Defeated

I feel completely defeated and am trying to understand the reason for this. There may be multiple reasons. The following is a list of partial explanations.

The web site work forces me into a confrontation with my deficits. This encounter undermines my self-image and forces acknowledgement of my degraded self. It forces recognition that despite my best efforts over a four year period, I have made only marginal progress.

Further negativity derives from the observation that my period of extended effort has not resulted in the activity becoming easier. My capabilities do not appear to improve in response to the increased level of challenge.

I suspect that part of the difficulty arises from matters in this post: Difficult Week

I know that these, and associated issues, continue to bubble up and cause problems. This matter is a source of psychological negativity. I have not yet found a way to address these issues. In fact, I have been working to avoid them. The web site work has been deliberately used as a means to mask, or bury, or suppress, the past. I am conscious of using the web project in this manner. Clearly this has not worked.

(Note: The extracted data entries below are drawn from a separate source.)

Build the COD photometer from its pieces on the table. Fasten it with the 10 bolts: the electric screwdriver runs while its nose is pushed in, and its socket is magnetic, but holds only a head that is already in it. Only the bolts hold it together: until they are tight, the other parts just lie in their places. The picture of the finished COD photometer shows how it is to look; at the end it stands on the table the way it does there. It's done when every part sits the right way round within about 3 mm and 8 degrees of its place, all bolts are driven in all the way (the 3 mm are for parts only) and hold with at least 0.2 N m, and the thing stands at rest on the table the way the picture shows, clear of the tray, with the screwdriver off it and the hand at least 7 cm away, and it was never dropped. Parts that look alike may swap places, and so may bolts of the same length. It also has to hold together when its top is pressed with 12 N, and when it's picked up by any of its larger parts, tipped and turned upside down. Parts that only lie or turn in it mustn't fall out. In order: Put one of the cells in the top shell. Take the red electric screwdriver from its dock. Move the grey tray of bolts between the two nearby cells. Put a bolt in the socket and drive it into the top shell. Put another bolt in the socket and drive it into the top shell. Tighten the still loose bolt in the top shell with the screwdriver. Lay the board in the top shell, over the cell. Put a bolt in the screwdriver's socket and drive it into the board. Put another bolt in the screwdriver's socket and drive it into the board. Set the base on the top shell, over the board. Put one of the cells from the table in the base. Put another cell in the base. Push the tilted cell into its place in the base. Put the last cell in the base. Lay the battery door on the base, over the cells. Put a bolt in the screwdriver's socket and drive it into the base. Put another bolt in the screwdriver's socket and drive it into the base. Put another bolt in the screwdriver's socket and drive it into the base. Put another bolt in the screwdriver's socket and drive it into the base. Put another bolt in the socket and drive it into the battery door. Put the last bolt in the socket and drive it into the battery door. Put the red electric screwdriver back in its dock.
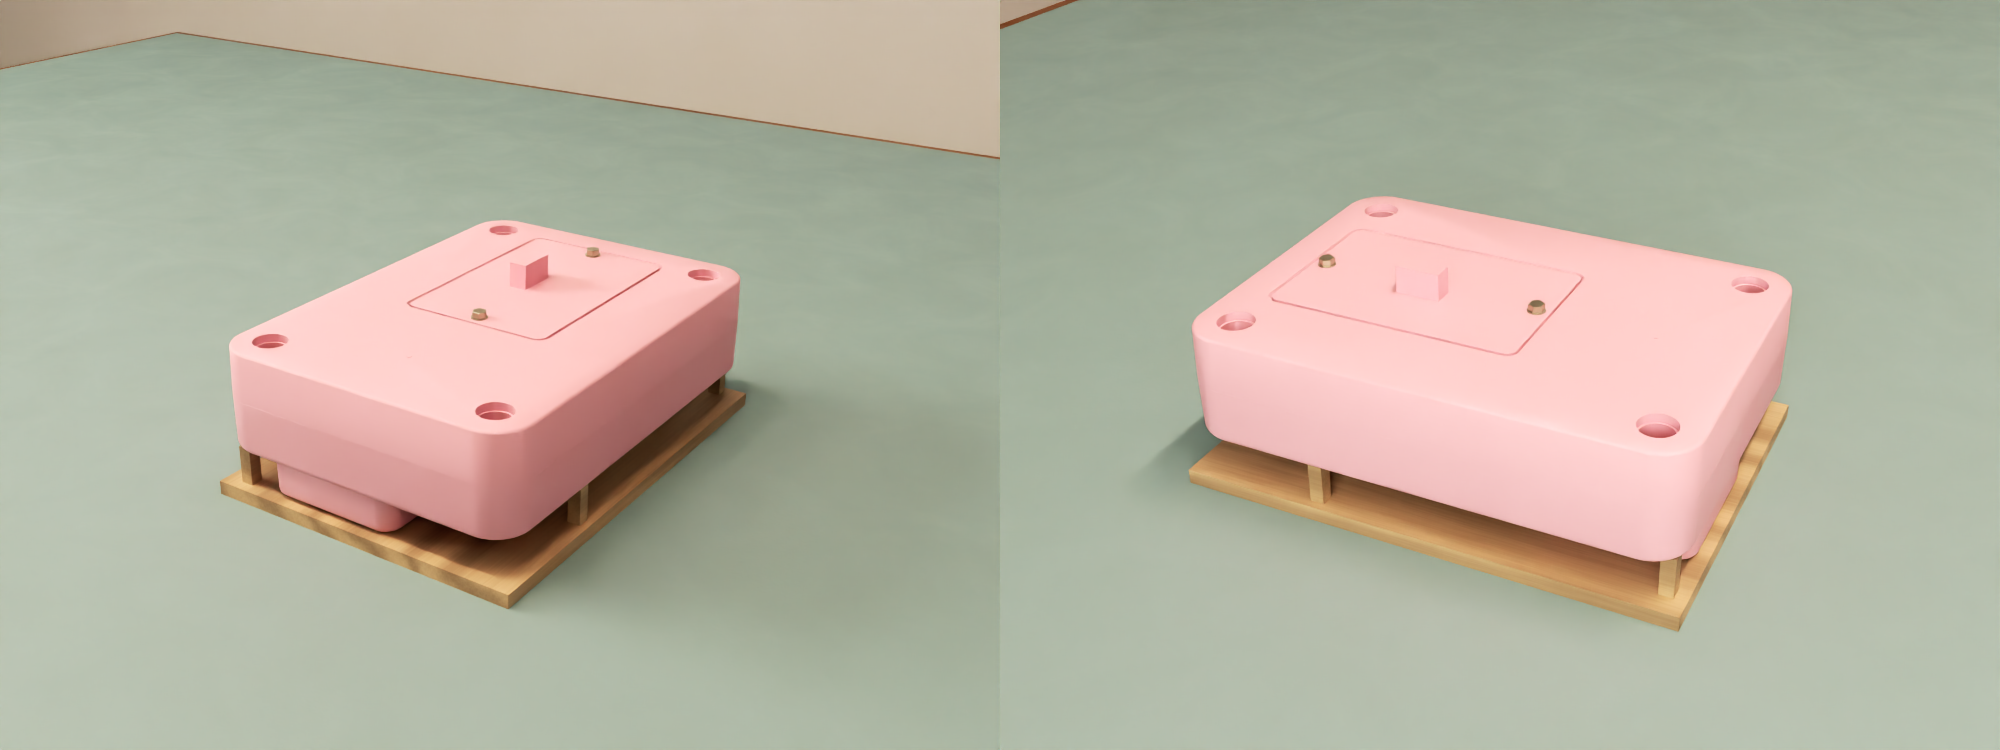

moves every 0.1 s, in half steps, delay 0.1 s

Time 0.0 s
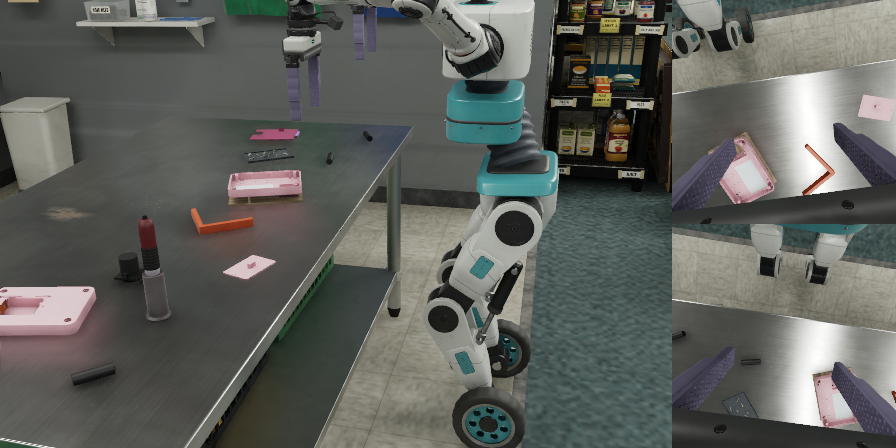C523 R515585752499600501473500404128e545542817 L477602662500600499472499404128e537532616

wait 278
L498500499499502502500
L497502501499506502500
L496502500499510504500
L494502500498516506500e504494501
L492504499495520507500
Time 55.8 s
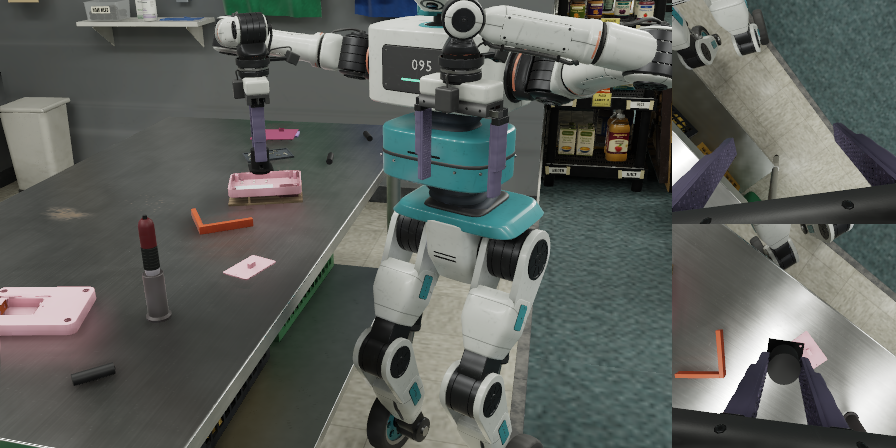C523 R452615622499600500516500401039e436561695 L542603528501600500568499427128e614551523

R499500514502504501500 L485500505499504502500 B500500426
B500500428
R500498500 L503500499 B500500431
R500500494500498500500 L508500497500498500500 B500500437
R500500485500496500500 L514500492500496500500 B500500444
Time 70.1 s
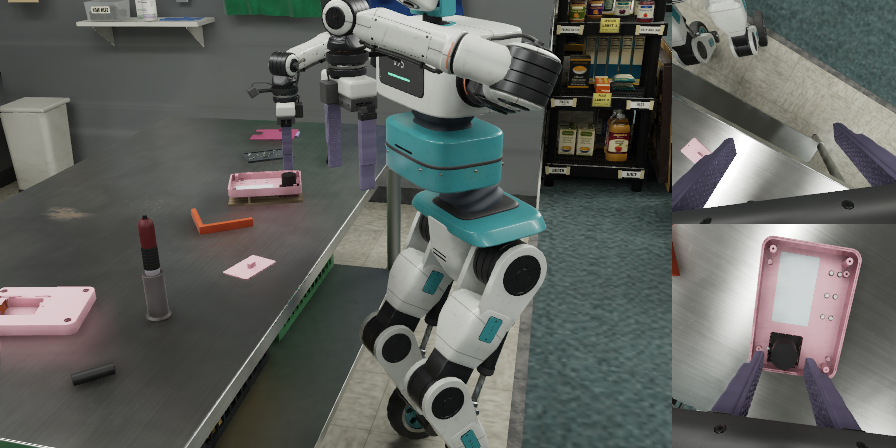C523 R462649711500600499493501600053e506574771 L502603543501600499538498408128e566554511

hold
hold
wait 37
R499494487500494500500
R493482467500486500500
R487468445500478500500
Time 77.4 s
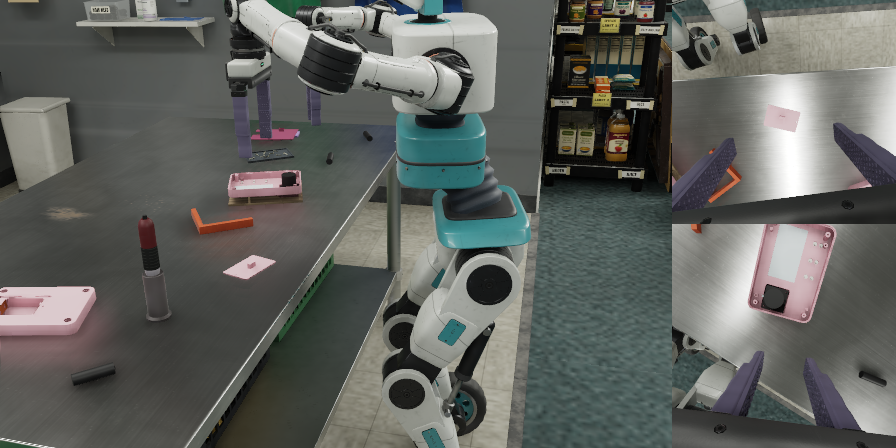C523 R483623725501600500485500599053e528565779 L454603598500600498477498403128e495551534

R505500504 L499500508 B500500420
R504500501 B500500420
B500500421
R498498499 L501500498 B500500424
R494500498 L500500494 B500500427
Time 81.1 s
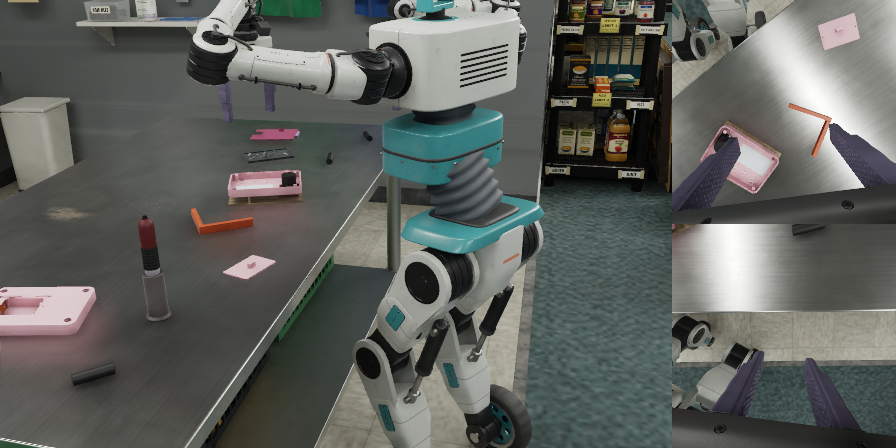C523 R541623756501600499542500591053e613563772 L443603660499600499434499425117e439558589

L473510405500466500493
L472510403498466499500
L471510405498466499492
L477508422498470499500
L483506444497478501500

There appears to be two levels of problem. One level derives from events occurring over a year ago, events that I thought were forgotten, embedded in the frozen past. These events have again arisen due to a different, more accurate interpretation of what took place.

This revelation, or re-interpretation, then results in a review of all of the activities subsequent to the accident. This is the under basement of my experience. An aspect that I suspect is bubbling up and causing me problems. An area of concern that I am trying to avoid, or suppress. I don’t want to go there and this avoidance is likely unhealthy.

The second level of problem is more direct. It springs from the fact that I seem unable to invoke the same measure of progress associated with text entry. Here, I think I am being unfair to myself. The improvement in my capacity to write took place over an extended period of years not just a few months. I was not immediately conscious of this improvement but was only able to observe it in retrospect. I also believe that the act of writing is more amenable to provoking brain function.